Design of genetically encoded acidic phospholipid probes

Construct strategy

To visualize a certain lipid species, the strategy is to fuse the LBD of interest with a fluorescent protein (FP) (Figure 2A). Most LBDs can be fused either to their N-terminal or C-terminal end without affecting their binding properties since they are derived from multi-domain proteins. To maximize the chances to obtain a stable and functional fusion protein, we usually place the LBD where it would be in its original protein context and separates it from the fluorescent protein by a short flexible linker (e.g. SAGGSAGG or GAGARS linkers). For example the PX domain of the p40^phox protein is localized at its N-terminus. We therefore replaced the C-terminal part of this protein with fluorescent proteins, giving PX^p40-FP constructs (Figure 2A). A fluorescent protein is usually sufficient to report each lipid, however methods based on Förster Resonance Energy Transfert (FRET) have also been used [48-51] (Figure 2C).

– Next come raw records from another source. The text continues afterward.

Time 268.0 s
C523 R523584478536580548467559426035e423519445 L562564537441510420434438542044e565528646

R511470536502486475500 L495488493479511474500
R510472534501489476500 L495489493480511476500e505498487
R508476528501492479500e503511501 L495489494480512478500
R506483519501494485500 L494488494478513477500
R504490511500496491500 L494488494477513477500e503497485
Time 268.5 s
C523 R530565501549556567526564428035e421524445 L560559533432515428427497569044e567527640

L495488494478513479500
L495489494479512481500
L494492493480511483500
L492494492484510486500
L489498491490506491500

Most genetically encoded lipid sensors are soluble proteins and therefore are designed to report only the lipid species that are facing the cytosol. However, addition of a signal peptide to the probe has been generated to secrete the LBD and to follow the accumulation of its cognate lipid along the secretory pathway, such as for example its presence in the ER lumen [9]. However, because of the resolution limits of conventional light microscope, this approach requires Transmission Electron Microscopy (TEM) to distinguish between membrane-bound LBDs and soluble LBDs in the organelle’s lumen.

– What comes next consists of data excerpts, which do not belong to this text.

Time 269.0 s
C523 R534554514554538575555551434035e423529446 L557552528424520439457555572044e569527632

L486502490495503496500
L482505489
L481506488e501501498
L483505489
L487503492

Choosing the appropriate LBD, consideration on LBD specificity

The most critical aspect in the design a genetically encoded sensor for a given lipid is to take into account binding specificity and affinity of the LBDs. If one wants to report the localization of a given lipid, the ideal probe should be highly specific for this lipid. However, very few, if any, LBDs are completely specific for only one lipid. Most of the time, their affinity is greater for a lipid than for the others, yet this is enough to confer a specificity of recognition in vivo. Nonetheless, this should be verified, if possible by several in vitro lipid-binding assays. Such assays include qualitative methods (e.g. lipid-protein overlay assays) and more quantitative techniques such as liposome-binding assays, surface plasmon resonance or isothermal titration calorimetry. Finally, the structure of the LBD-lipid complex (e.g. by x-ray crystallography or NMR spectroscopy) might help to rationalize how the domain specifically recognizes a particular phospholipid headgroup [1].

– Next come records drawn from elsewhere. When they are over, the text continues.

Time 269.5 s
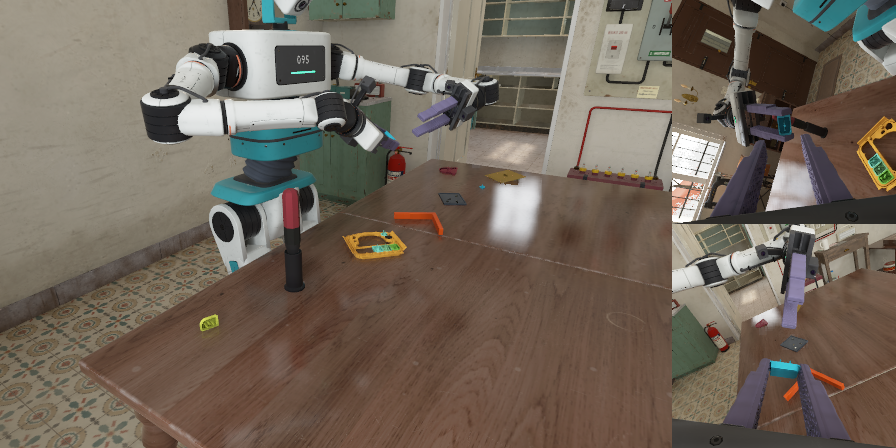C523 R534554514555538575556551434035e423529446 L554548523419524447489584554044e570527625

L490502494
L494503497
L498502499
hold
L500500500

Moreover, it is common that LBDs require the coincidence detection of a given lipid together with another molecule to promote membrane binding. The most widespread examples are LBDs that bind their target lipid in a calcium-dependent manner (e.g., most C2 domain binds their lipids, mostly PS, only in the presence of Ca2+) [1]. Some LBDs also require the coincidence binding of another protein [1] (Figure 2B). For example, the PH domain of FAPP1 (and to a lesser extend the PH domain of OSBP) interacts with PI4P preferentially in the presence of the small GTPase ARF1 [21] (Figure 2B). This requirement for coincidence binding can lead to confounding results that are sometime difficult to evaluate. For example, the PH domain of FAPP1 is capable of binding PI4P alone, but in vivo membrane binding is enhanced by the presence of ARF1 [21]. Because ARF1 mainly localizes at the Golgi and TGN, two compartments that are enriched in PI4P, the PH domain of FAPP1 (and OSBP) preferentially localizes to these two compartments, although PI4P is also present at the plasma membrane [21] (Figure 1). This particular result led to the long-lasting belief that PI4P is mainly localized at the Golgi and TGN. Therefore, the PH domains of FAPP1 and OSBP are not optimum to report PI4P in all membranes. However, because PI4P association is required for membrane binding of these LBDs, they are suitable PI4P reporters in the Golgi and TGN and have been successfully used to this aim [52] (Figure 2B). When available, the use of probes that do not require coincidence binding with other molecules should be favored. Alternatively, if such LBD has not been characterized yet, the use of LBD requiring coincidence binding should not be discarded entirely, but the results should be interpreted accordingly.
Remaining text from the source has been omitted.